Number of leaves in tree1: 3
Number of leaves in tree2: 5
Number of leaves in tree3: 3

We can see that our branches in the above examples are simply common Python containers and the leaves are integers, floating point numbers, and Jax arrays. Once we flatten each tree we’re left with just the leaves. Let’s try out some of the other utility functions.

vals, treedef = jax.tree.flatten(tree2)
reduced_val = jax.tree.reduce(operator.mul, tree2)
mapped_tree = jax.tree.map(lambda x: -x, tree2)
print(f"Original PyTree: {tree2}")
print(f"Reduced PyTree (multiplication): {reduced_val}")
print(f"Mapped PyTree (invert vals): {mapped_tree}")
print(f"Flattened PyTree: {vals}")
print(f"Tree definition: {treedef}")

Original PyTree: [(1, -2), (3, 4), 5]
Reduced PyTree (multiplication): -120
Mapped PyTree (invert vals): [(-1, 2), (-3, -4), -5]
Flattened PyTree: [1, -2, 3, 4, 5]
Tree definition: PyTreeDef([(, *), (, *), *])

We can do things like apply a function to each leaf in a PyTree, reduce the leaves into a single value, and even see how Jax interprets the tree where * represents the leaves in the original PyTree. The most useful one for us is the jax.tree.map function which we can use to update every parameter value in our params dictionary.

PyTrees can be a little confusing at first, but try to think of them as simply containers of values. More generally, a PyTree leaf is anything that is not registered in the PyTree registry while a branch is anything that is registered. For more details, you can refer to the PyTree documentation page⁵. With that out of the way, let’s get back to training the model!

Model Training

So we left off with defining our update_params function which returns our modified model weights. Now we can define the training loop which will calculate a loss, compute gradients, and perform gradient descent.

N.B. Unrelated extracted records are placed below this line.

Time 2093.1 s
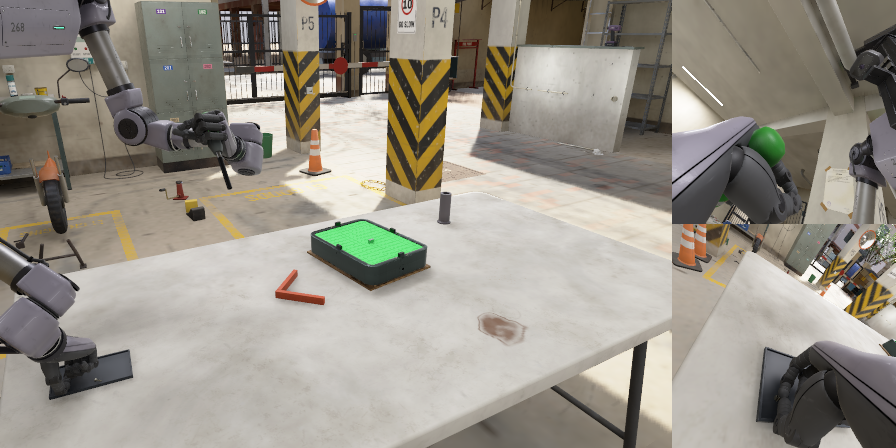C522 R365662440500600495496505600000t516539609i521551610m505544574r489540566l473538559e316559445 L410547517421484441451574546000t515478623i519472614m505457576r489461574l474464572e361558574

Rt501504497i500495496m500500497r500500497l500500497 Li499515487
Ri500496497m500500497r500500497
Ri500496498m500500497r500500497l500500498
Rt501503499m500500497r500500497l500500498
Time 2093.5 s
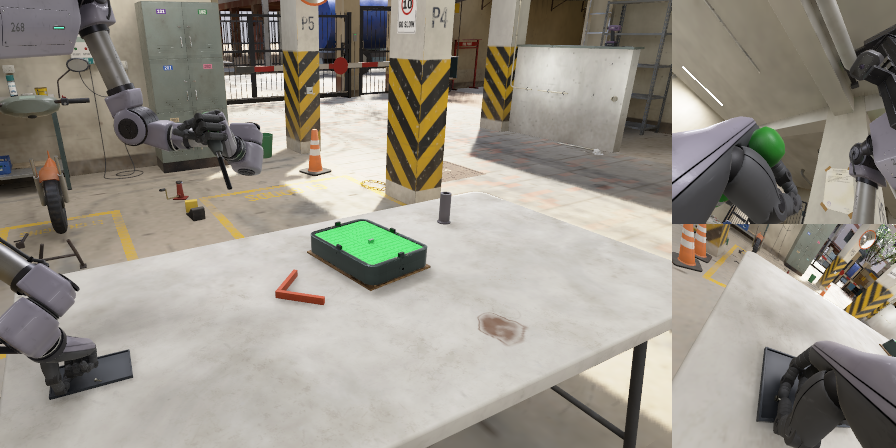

def train_loop(params, x, y, lr=0.01):
    loss, gradients = jax.value_and_grad(mse, argnums=0)(params, x, y)
    params = update_params(params, gradients, lr=lr)
    return params, loss

Instead of using grad directly we use the jax.value_and_grad function so we can get both the gradients and the actual loss value returned by mse. Remember that our mse function is doing the forward pass of the model for us so we don’t have to call it separately. Then we update the parameters and get new ones which we’ll use in the next forward pass.

Let’s initialize the parameters and then visualize the untrained model’s predictions.

params = init_params(key)

# Plot untrained model's predictions
untrained_params = copy.deepcopy(params)
untrained_out = forward(untrained_params, X_norm)
untrained_out = (untrained_out * y.std()) + y.mean()

# Plot ground truth (y) vs input (X)
plt.figure(figsize=(10, 6))
plt.scatter(X, y, label="Ground Truth", color='blue', s=10)

# Plot predictions (untrained_out) vs input (X)
plt.scatter(X, untrained_out, label="Untrained Predictions", color='green', s=10)

# Add vertical error bars (red dotted lines) between predictions and ground truth
for i in range(len(X)):
    plt.plot([X[i], X[i]], [y[i, 0], untrained_out[i, 0]], 'r--', linewidth=0.5)

plt.title("Ground Truth vs Untrained Predictions with Error Bars")
plt.xlabel("X")
plt.ylabel("y")
plt.grid(True)
plt.legend();

untrained-preds

We can see the ground truth values are in blue, the model’s predictions are in green, and the red vertical lines represent the error between the predicted value and the true value.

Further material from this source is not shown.